Remote: `origin` -> `github.com/Lightricks/dwh-data-model-transforms.git`
Default branch: `develop`

**All file reads, searches, and explorations must target this directory**, regardless of which repo this skill is invoked from. Use absolute paths (e.g., `~/dwh-data-model-transforms/models/`) or set working directory before running commands.

## When to Use

- User wants to analyze a feature, domain, or event category
- User needs a reference document for an agent or analyst
- User says "pull all events for X", "create a data spec", "document events for Y"
- Starting an analysis that requires understanding which tables, columns, and filters to use


## Output

A markdown file saved to `~/ltx-analytics-agents/docs/{feature}_spec.md`.

**Naming convention:** Use the feature name in snake_case (e.g., `brand_kits_spec.md`, `gen_space_spec.md`, `failed_generations_spec.md`).
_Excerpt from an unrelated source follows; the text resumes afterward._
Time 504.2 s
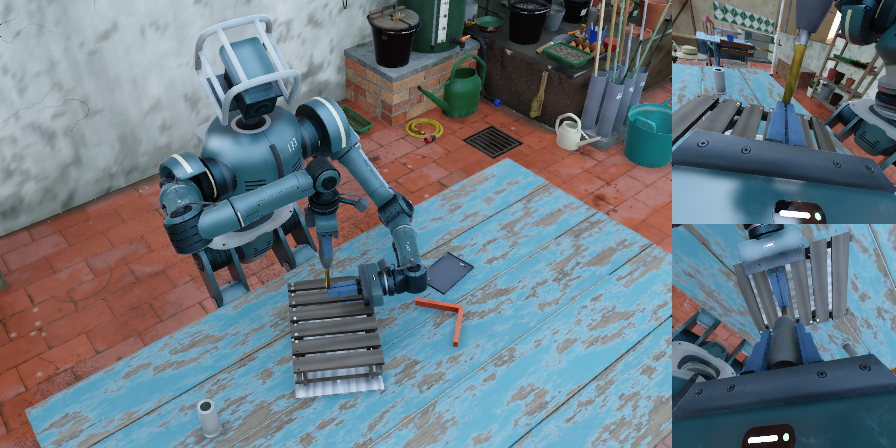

This filename must match what other agents (e.g., dashboard-builder) use to look up the spec.

## Workflow

### Phase 1: Scope the Topic

Clarify with the user:

1. **What to analyze** -- the feature, domain, or event category (e.g., "failed generations", "brand kit usage", "export events")
2. **Which product** -- LTX Studio, LTX Model, API
3. **Breadth** -- single feature deep-dive or cross-feature overview

If the user's request is broad, propose a focused scope before proceeding.
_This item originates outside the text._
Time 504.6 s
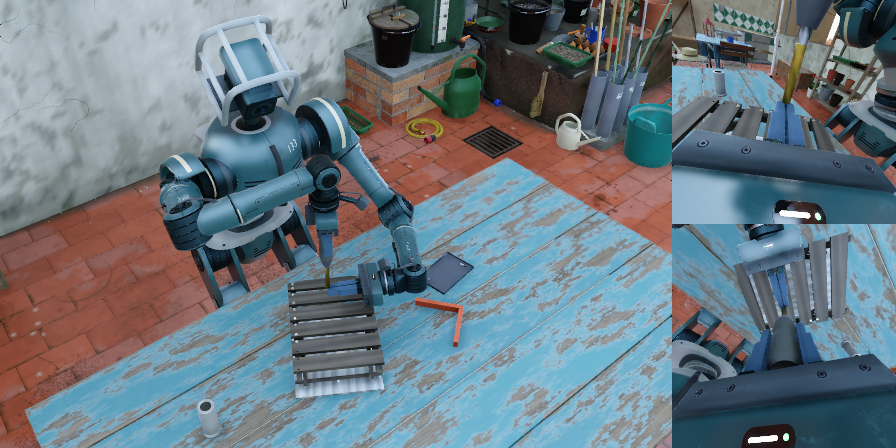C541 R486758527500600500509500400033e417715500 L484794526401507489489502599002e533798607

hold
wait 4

### Phase 2: Explore the Codebase

Search systematically across all layers in `~/dwh-data-model-transforms`. Use parallel exploration agents for speed.

**Search targets (in priority order):**

All paths below are relative to `~/dwh-data-model-transforms/`.
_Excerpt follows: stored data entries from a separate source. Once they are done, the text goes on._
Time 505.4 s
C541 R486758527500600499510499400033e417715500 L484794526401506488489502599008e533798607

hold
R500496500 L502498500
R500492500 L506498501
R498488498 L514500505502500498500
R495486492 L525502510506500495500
| Layer | Where to Look | What to Extract |
|-------|--------------|-----------------|
| **Event registry** | `docs/event-registry.yaml` | Canonical event names, key properties, status |
| **Mart models** | `models/**/marts/` | Final columns, filters, action_name/action_category mapping |
| **Intermediate models** | `models/**/intermediate/` | Business logic, joins, derived columns |
| **Base models** | `models/base/` | Raw source columns, process_started/ended pairs |
| **Macros** | `macros/` | Extraction logic, parsing, field derivation |
| **Source definitions** | `models/sources.yml` | Raw event table names |
| **Existing specs** | `docs/*_spec.md` | Related specs to cross-reference |

**Search strategies:**

- Filename search: `Glob` for model names containing the topic keyword
- Content search: `Grep` for column names, event names, action categories
- Semantic search: "How does X work?" scoped to relevant directories
- YAML search: Look at `.yml` files alongside `.sql` for column descriptions and tests

**Read priority:** Always read the SQL model files, not just YMLs. The SQL reveals:
- Actual column derivation logic (CASE statements, COALESCEs, joins)
- Filter conditions that define the event scope
- Macro calls that generate columns
- Incremental predicates and partition fields

### Phase 3: Read Key Models

For each relevant model found in Phase 2, read the full `.sql` file to extract:

1. **TL;DR block** -- model purpose and key features
2. **Config block** -- partition_by, cluster_by, schema, tags
3. **Column definitions** -- all SELECT columns with their derivation logic
4. **Filter conditions** -- WHERE clauses that scope the data
5. **Join logic** -- how tables connect (especially start/end event joins)
6. **Macro calls** -- which macros generate columns (read the macro too)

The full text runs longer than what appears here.